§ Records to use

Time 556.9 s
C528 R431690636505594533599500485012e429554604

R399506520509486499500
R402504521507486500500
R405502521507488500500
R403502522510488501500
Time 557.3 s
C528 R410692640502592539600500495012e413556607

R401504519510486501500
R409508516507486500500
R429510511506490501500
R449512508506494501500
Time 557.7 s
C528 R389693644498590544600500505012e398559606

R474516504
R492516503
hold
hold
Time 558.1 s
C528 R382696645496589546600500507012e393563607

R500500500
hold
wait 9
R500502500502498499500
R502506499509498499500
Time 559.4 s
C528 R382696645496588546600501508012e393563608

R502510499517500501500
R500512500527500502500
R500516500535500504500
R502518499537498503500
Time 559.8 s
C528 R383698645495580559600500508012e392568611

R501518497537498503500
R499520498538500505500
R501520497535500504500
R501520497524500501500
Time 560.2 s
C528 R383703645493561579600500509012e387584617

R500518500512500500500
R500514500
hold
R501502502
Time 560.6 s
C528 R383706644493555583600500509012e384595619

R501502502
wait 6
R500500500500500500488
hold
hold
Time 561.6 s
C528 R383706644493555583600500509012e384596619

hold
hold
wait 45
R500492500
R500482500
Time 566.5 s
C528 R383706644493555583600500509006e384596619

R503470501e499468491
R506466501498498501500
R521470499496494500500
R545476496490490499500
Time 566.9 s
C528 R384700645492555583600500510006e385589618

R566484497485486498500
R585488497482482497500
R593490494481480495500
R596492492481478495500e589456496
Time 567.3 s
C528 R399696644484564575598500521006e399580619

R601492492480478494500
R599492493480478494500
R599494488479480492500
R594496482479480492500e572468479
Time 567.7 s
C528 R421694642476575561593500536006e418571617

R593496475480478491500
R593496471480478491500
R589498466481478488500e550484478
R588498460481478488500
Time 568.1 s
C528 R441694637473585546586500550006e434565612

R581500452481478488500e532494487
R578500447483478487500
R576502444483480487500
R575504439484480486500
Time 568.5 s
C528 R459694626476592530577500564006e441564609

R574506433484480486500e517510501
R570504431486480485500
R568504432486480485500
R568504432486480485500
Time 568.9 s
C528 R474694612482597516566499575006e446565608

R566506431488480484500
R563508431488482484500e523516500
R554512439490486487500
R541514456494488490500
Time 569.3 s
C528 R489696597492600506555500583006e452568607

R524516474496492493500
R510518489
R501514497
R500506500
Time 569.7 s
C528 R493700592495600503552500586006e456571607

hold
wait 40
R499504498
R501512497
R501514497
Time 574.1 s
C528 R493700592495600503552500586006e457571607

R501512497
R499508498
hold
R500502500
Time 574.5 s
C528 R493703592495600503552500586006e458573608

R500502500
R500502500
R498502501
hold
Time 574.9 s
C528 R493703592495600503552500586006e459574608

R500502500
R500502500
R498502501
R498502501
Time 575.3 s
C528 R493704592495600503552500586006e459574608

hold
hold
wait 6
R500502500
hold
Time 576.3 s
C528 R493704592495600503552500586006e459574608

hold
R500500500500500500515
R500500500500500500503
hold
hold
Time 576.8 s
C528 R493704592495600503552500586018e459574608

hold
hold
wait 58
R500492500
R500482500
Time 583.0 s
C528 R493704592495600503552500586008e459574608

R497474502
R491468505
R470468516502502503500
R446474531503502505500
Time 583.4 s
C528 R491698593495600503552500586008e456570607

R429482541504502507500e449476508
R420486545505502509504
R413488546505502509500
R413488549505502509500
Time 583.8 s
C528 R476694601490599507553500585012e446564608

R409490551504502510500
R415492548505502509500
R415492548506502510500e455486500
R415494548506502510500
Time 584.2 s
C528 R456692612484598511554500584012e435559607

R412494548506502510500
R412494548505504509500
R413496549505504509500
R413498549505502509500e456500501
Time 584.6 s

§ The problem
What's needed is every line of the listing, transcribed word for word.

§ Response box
Time 556.9 s
C528 R431690636505594533599500485012e429554604

R399506520509486499500
R402504521507486500500
R405502521507488500500
R403502522510488501500
Time 557.3 s
C528 R410692640502592539600500495012e413556607

R401504519510486501500
R409508516507486500500
R429510511506490501500
R449512508506494501500
Time 557.7 s
C528 R389693644498590544600500505012e398559606

R474516504
R492516503
hold
hold
Time 558.1 s
C528 R382696645496589546600500507012e393563607

R500500500
hold
wait 9
R500502500502498499500
R502506499509498499500
Time 559.4 s
C528 R382696645496588546600501508012e393563608

R502510499517500501500
R500512500527500502500
R500516500535500504500
R502518499537498503500
Time 559.8 s
C528 R383698645495580559600500508012e392568611

R501518497537498503500
R499520498538500505500
R501520497535500504500
R501520497524500501500
Time 560.2 s
C528 R383703645493561579600500509012e387584617

R500518500512500500500
R500514500
hold
R501502502
Time 560.6 s
C528 R383706644493555583600500509012e384595619

R501502502
wait 6
R500500500500500500488
hold
hold
Time 561.6 s
C528 R383706644493555583600500509012e384596619

hold
hold
wait 45
R500492500
R500482500
Time 566.5 s
C528 R383706644493555583600500509006e384596619

R503470501e499468491
R506466501498498501500
R521470499496494500500
R545476496490490499500
Time 566.9 s
C528 R384700645492555583600500510006e385589618

R566484497485486498500
R585488497482482497500
R593490494481480495500
R596492492481478495500e589456496
Time 567.3 s
C528 R399696644484564575598500521006e399580619

R601492492480478494500
R599492493480478494500
R599494488479480492500
R594496482479480492500e572468479
Time 567.7 s
C528 R421694642476575561593500536006e418571617

R593496475480478491500
R593496471480478491500
R589498466481478488500e550484478
R588498460481478488500
Time 568.1 s
C528 R441694637473585546586500550006e434565612

R581500452481478488500e532494487
R578500447483478487500
R576502444483480487500
R575504439484480486500
Time 568.5 s
C528 R459694626476592530577500564006e441564609

R574506433484480486500e517510501
R570504431486480485500
R568504432486480485500
R568504432486480485500
Time 568.9 s
C528 R474694612482597516566499575006e446565608

R566506431488480484500
R563508431488482484500e523516500
R554512439490486487500
R541514456494488490500
Time 569.3 s
C528 R489696597492600506555500583006e452568607

R524516474496492493500
R510518489
R501514497
R500506500
Time 569.7 s
C528 R493700592495600503552500586006e456571607

hold
wait 40
R499504498
R501512497
R501514497
Time 574.1 s
C528 R493700592495600503552500586006e457571607

R501512497
R499508498
hold
R500502500
Time 574.5 s
C528 R493703592495600503552500586006e458573608

R500502500
R500502500
R498502501
hold
Time 574.9 s
C528 R493703592495600503552500586006e459574608

R500502500
R500502500
R498502501
R498502501
Time 575.3 s
C528 R493704592495600503552500586006e459574608

hold
hold
wait 6
R500502500
hold
Time 576.3 s
C528 R493704592495600503552500586006e459574608

hold
R500500500500500500515
R500500500500500500503
hold
hold
Time 576.8 s
C528 R493704592495600503552500586018e459574608

hold
hold
wait 58
R500492500
R500482500
Time 583.0 s
C528 R493704592495600503552500586008e459574608

R497474502
R491468505
R470468516502502503500
R446474531503502505500
Time 583.4 s
C528 R491698593495600503552500586008e456570607

R429482541504502507500e449476508
R420486545505502509504
R413488546505502509500
R413488549505502509500
Time 583.8 s
C528 R476694601490599507553500585012e446564608

R409490551504502510500
R415492548505502509500
R415492548506502510500e455486500
R415494548506502510500
Time 584.2 s
C528 R456692612484598511554500584012e435559607

R412494548506502510500
R412494548505504509500
R413496549505504509500
R413498549505502509500e456500501
Time 584.6 s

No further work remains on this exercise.